The money being invested by VenCorps in small companies comes from their own fund, but the choice of where to invest it belongs to the VenCorps' community. Founders from around the world log on and register their start-up at www.VenCorps.com. There, they can upload a video elevator pitch, share some biographic details and/or post an executive summary. The community at VenCorps (made up of thousands of entrepreneurs, scholars, scientists, angel investors, service providers and government officials) then reviews and ranks each entry using a five-criteria weighted scorecard. During a challenge the top nine start-ups (as determined by the community) go on to the next round, where they can win an investment, typically $50,000. That may not sound like a lot in typical VC-terms, but it's enough to kick-start a small enterprise as some of VenCorps early successes have demonstrated.

Post investment, the community continues to help the startup. The theory is that "many hands, make light work" or as Kevin Kimberlin, Chair of the private equity firm behind VenCorps, puts it: "VenCorps is 21st century barn raising.
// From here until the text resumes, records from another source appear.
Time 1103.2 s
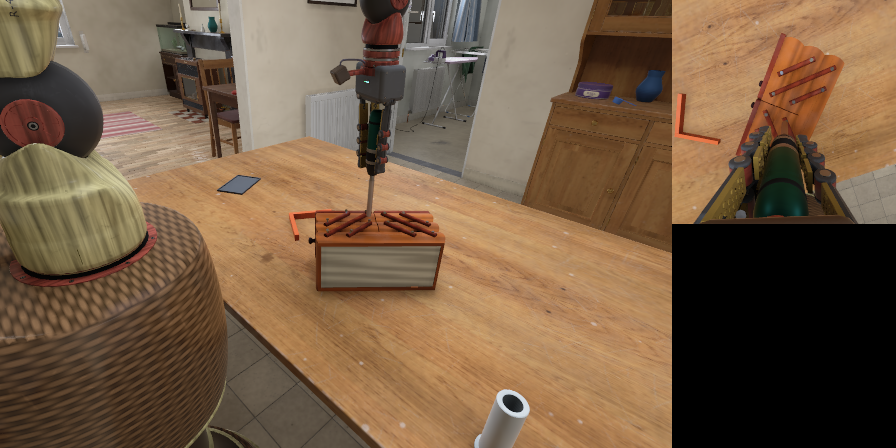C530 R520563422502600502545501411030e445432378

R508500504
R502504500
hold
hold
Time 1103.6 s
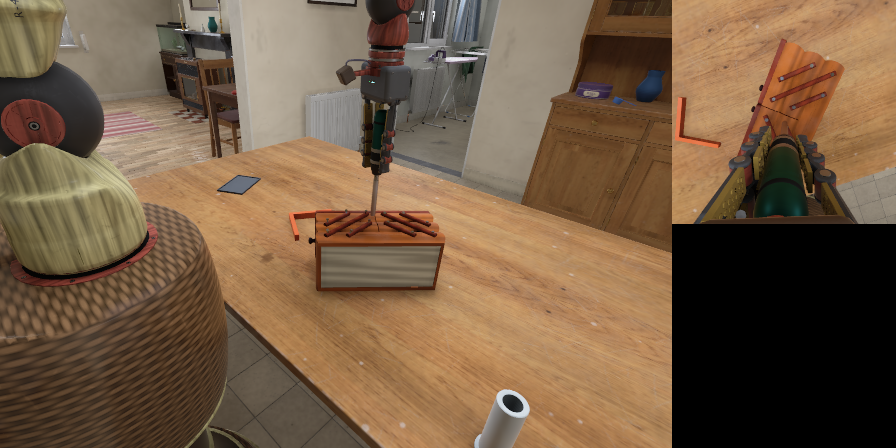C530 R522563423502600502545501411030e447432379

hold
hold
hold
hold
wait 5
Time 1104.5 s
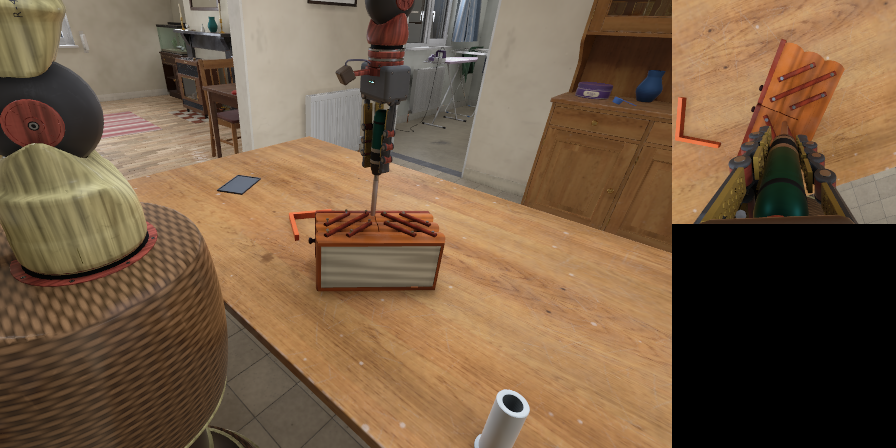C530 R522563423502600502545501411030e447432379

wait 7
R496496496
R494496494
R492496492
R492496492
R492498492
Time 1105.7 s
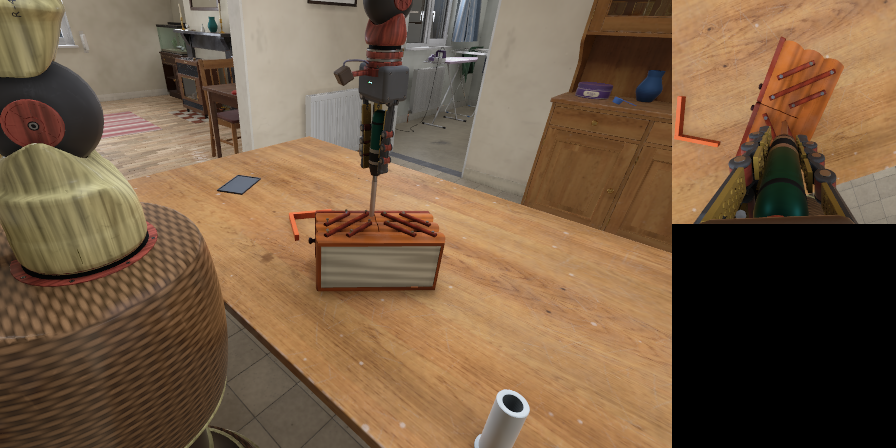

Instead of relying on three experts to put in 1,000 hours each, you rely on 1,000 people putting in three hours each." The VenCorps platform uses the web to offer creative new ways to link up start-ups to get them access to not just cash but also to support and prominence. VenCorps uses social networking to give start-ups the keys to succeed, faster, cheaper, and more equitably.

While VenCorps is unlikely to challenge major VC firms anytime soon, the company is giving a chance for many more promising ideas to reach the stage where larger VC investment may be warranted.

Crowdsourcing venture capital is also a means for the government to assist with job creation. The Boston Innovation District is a good example. The District is a large parcel of the South Boston waterfront undergoing redevelopment, and the city is looking to attract start-ups. "We are creating a hub of knowledge, creativity and inspiration -- an Innovation District where new ideas, new businesses and more jobs will come to life," says Mayor Thomas Menino.

So Boston teamed up with VenCorps to run the Welcome Home Challenge. Companies used the VenCorps site to promote their business or business plan. Entrepreneurs, innovators, stakeholders, the general public, funders and organizations were then encouraged to vote on these submissions, supporting those they think are a best fit for the Innovation District. At its core the VenCorps concept is to supplement some of a start-up's cash capital requirements with community "enthusiasm capital."

VenCorps gives entrepreneurs the ability to engage the community to help launch and develop ideas into start-ups, then into successful businesses and hire people. In the end, this feedback proved as valuable as the cash injection made by VenCorps according to Bill Starr from MyLifeList who won the Boston Challenge. "I am really excited by the opportunity to have VenCorps as a Seed Investor. We came for the cash, but stayed for the community."